After a long stream of intensive excursions around the Pyramids, museums, the Valley of the Kings, and Luxor, what better way to take the foot off the proverbial peddle than with some… hot-air ballooning?! Indeed – there’s no better way, especially when you take into account the “bonus”: it’s not just modern-day Egypt you see down below during a flight – plenty of Ancient Egypt (its remnants) is down there too ->

But, if you know just a little about hot-air ballooning, you’ll know about how you normally have to get up at the crack of dawn to have a pop at it (“pop” perhaps not the best choice of verb for ballooning:). Is it something to do with the wind (calmer early morning)? Or is it something to do with what best suits the balloon operating company? I’m not sure…

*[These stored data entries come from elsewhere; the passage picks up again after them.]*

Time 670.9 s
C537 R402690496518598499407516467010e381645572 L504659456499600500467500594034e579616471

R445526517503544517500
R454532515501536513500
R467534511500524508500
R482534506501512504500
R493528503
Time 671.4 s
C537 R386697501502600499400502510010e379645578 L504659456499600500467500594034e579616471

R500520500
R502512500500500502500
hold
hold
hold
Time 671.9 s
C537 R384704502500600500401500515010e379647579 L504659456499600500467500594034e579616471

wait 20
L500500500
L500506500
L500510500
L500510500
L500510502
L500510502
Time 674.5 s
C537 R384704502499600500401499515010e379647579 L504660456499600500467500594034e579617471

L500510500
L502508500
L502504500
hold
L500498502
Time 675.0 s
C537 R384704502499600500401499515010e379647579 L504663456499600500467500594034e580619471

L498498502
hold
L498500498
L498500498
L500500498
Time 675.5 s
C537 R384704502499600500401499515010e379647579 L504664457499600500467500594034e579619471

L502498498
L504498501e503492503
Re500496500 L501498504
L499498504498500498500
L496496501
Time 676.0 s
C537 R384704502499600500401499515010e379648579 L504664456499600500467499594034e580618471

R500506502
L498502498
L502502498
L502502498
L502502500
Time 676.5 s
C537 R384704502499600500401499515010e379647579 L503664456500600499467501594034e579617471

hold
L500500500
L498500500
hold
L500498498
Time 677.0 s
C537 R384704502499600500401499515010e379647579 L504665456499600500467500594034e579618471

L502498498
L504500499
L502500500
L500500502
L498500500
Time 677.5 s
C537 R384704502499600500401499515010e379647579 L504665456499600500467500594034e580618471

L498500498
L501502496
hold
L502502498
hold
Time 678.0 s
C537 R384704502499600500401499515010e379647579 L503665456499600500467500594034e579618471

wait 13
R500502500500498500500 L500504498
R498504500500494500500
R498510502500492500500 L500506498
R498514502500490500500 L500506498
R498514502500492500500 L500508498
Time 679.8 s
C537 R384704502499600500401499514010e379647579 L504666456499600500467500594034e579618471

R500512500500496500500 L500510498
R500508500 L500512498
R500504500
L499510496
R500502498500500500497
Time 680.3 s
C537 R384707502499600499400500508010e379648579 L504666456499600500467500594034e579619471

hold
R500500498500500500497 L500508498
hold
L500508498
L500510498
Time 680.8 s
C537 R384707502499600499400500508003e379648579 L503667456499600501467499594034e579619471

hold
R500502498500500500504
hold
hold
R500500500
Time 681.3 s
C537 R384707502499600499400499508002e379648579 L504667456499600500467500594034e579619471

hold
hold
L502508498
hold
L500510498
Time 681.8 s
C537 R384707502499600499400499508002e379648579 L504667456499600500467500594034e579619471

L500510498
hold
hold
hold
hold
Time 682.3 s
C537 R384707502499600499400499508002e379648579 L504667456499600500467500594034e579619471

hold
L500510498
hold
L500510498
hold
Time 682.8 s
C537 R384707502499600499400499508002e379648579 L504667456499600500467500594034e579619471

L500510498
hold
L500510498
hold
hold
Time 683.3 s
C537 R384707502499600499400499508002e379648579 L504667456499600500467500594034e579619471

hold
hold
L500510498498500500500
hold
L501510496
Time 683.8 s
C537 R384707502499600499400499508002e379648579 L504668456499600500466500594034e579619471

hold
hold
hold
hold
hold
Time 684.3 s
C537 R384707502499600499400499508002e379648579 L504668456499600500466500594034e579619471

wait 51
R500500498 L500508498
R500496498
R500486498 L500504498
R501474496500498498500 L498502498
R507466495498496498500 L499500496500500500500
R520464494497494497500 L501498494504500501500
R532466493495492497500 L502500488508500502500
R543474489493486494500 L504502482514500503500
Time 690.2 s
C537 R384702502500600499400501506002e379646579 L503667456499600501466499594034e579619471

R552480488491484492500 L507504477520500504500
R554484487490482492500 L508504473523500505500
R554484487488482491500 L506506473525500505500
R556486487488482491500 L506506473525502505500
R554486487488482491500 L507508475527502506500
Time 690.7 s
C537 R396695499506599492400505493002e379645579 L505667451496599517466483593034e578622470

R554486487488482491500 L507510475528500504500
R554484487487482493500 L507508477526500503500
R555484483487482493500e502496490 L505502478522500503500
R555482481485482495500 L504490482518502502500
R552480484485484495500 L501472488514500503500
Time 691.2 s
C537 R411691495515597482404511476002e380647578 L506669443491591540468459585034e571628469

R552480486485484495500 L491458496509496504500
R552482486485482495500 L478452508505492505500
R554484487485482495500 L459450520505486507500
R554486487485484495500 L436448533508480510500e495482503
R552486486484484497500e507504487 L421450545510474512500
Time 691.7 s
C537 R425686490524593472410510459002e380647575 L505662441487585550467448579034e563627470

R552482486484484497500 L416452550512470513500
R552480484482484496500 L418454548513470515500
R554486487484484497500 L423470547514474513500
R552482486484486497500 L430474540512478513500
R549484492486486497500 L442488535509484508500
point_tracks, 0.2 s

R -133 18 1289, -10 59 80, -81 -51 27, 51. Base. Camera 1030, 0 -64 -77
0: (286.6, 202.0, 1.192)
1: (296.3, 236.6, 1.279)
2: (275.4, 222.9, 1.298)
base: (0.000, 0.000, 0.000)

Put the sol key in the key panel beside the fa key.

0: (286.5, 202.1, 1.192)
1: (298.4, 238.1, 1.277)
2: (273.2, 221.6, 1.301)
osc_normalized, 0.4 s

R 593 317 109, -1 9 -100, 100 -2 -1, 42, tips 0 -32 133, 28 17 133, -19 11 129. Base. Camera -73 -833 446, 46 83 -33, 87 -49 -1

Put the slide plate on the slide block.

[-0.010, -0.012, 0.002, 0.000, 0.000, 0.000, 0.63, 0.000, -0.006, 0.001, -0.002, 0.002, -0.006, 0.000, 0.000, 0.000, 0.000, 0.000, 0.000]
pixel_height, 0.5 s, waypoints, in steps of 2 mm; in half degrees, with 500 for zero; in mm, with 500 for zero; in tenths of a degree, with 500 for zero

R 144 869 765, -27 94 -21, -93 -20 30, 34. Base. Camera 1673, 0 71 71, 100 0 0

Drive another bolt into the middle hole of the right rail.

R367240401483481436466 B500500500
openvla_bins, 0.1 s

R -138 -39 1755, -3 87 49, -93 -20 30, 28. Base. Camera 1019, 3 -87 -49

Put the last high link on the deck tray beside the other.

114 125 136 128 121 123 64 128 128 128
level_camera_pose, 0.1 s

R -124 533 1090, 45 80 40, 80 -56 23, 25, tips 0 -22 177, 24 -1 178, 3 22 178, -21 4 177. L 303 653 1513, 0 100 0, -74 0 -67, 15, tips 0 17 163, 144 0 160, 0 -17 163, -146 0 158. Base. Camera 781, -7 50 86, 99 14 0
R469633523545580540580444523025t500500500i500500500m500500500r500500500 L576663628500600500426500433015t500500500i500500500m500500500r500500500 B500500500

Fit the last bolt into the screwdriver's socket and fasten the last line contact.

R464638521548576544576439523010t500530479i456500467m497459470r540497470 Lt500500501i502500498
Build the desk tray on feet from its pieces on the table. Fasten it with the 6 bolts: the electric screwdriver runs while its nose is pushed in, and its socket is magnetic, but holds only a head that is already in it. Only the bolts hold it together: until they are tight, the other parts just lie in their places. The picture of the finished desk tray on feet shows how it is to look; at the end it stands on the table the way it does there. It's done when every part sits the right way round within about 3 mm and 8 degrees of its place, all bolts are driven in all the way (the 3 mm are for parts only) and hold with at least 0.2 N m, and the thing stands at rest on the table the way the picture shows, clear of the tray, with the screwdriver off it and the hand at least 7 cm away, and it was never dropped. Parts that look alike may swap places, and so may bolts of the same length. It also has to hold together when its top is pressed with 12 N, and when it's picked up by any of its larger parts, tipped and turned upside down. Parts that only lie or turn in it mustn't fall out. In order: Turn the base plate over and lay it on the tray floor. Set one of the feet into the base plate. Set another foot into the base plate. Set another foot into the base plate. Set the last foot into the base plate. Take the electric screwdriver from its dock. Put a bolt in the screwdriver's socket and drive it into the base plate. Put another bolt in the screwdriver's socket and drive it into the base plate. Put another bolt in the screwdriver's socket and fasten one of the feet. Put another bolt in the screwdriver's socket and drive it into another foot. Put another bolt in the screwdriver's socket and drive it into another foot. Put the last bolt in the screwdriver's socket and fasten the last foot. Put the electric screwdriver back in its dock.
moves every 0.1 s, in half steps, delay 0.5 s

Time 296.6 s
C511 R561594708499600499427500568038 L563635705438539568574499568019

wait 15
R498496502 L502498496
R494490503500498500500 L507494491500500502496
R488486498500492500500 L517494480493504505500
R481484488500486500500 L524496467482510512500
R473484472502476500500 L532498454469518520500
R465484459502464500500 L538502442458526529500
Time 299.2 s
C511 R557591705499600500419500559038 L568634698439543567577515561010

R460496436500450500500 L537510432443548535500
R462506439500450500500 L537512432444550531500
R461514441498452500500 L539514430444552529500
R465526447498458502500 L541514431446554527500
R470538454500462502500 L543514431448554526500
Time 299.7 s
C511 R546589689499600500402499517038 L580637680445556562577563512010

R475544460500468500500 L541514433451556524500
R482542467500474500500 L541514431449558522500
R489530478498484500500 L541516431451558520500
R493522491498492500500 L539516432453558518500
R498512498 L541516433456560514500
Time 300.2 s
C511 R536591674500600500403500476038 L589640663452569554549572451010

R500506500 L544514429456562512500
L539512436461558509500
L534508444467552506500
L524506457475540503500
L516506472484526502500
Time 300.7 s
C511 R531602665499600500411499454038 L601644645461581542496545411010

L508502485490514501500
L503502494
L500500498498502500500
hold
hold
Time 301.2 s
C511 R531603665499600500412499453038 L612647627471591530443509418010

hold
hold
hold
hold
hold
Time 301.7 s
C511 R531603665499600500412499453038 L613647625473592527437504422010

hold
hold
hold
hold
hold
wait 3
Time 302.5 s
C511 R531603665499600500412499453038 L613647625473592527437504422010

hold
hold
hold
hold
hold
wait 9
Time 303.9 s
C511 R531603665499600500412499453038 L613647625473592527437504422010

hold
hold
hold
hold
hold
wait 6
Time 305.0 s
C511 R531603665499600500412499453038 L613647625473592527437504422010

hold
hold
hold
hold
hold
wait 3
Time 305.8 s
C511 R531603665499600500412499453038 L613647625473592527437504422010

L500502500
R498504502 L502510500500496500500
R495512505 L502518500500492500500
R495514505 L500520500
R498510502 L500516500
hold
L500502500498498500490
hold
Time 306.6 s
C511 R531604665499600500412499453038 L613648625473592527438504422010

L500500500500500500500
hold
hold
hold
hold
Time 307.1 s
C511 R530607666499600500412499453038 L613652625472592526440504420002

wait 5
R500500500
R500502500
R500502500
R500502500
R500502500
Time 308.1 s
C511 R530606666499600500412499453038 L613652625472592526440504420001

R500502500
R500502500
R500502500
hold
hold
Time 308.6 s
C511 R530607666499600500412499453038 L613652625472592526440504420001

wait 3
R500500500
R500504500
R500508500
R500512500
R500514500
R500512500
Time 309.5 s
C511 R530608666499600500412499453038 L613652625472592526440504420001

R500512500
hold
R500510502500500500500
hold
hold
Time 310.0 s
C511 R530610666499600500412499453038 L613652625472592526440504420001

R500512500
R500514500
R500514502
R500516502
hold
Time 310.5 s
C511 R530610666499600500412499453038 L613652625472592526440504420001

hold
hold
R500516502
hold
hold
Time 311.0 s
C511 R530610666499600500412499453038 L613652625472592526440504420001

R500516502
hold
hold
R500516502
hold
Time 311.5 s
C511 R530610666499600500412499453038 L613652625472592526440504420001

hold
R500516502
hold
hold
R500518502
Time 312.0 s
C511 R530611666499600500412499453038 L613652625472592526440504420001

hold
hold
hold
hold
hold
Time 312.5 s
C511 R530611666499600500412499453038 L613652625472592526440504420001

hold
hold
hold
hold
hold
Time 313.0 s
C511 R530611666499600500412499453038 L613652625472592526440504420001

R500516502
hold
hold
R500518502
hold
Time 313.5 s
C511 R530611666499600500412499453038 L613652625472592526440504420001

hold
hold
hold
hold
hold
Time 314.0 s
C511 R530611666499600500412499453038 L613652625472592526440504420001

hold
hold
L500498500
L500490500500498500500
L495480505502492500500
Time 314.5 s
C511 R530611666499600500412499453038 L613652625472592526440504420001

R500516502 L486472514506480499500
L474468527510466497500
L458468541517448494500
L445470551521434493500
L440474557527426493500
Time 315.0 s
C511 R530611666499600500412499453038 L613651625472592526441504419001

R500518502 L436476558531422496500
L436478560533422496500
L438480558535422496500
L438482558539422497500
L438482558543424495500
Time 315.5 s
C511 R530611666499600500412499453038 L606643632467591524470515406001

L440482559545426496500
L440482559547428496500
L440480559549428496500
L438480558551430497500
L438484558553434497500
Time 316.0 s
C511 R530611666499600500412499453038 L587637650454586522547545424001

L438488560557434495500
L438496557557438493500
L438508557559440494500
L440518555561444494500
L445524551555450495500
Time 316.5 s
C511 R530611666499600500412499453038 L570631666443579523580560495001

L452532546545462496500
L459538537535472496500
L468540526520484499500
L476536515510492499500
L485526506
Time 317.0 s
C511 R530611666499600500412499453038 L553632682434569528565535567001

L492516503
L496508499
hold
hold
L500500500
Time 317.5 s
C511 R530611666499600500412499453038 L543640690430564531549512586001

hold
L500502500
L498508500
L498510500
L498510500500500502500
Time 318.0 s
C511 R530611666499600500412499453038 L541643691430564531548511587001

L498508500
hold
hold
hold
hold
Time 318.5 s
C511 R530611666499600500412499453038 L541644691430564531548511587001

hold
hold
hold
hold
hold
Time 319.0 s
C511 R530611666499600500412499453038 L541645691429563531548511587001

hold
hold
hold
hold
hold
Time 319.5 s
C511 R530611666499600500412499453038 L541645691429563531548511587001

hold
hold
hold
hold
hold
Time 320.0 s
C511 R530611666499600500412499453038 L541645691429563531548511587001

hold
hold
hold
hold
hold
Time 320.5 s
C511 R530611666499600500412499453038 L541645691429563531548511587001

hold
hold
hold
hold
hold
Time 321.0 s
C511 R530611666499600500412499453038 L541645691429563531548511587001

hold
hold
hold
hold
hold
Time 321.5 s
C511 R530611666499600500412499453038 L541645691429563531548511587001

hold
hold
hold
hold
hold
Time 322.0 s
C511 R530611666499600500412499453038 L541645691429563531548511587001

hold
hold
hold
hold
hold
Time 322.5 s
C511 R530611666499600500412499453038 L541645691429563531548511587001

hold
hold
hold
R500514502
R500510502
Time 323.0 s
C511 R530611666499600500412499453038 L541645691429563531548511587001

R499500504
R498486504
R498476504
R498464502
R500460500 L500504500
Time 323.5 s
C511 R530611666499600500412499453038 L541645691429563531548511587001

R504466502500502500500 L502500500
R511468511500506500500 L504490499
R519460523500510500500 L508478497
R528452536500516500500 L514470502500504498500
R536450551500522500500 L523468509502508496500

Aaaanyway, you guessed it, we were up at the crack – 4am to be precise – after crashing three (3!) hours earlier (ugh; where did that proverbial easing off accelerator pedal go?!). Still, once up and out, our crossing one of the world’s most famous rivers (JIC: the Nile) cheered us up a touch. Our moods crashed back down not long after though when the coach we were in got caught up in some horrendous traffic; back up went the moods when we made it to the site in time to see the balloons being inflated (this was going to be an up-and-down day in more ways than one:). I’ve seen hot-air balloons being inflated plenty of times before, but that doesn’t make the spectacle any less interesting somehow:

Just before 6am we finally took off!… ->

Ok, so it’s not quite Cappadocia with its hundreds of balloons, but still… uplifting ). I counted around 30 other balloons up in the air with us:

And there’s the line of coaches that brought all the tourists to the site:

Over there – the Nile and the sunrise:

Aerial views of villages:

Another view – this time of a much older, abandoned settlement:

Actually – you see the many holes/entrances/doorways down there? They’re actually entrances to illegal tunnels that appeared when the locals discovered ancient underground burial sites in their “basements”:

Here comes the sun ->

Onward we fly…

Somewhere over there – the Valley of the Kings ->

More ancient temples ->

The sun coloring in the landscapes a hue of orange:

More ruins of tombs and living quarters of “black market archeologists” ->

The Temple of Hatshepsut:

Assorted pics:

And that was that for our spot of Egyptian ballooning. But we weren’t finished with Egypt just yet; more still to come…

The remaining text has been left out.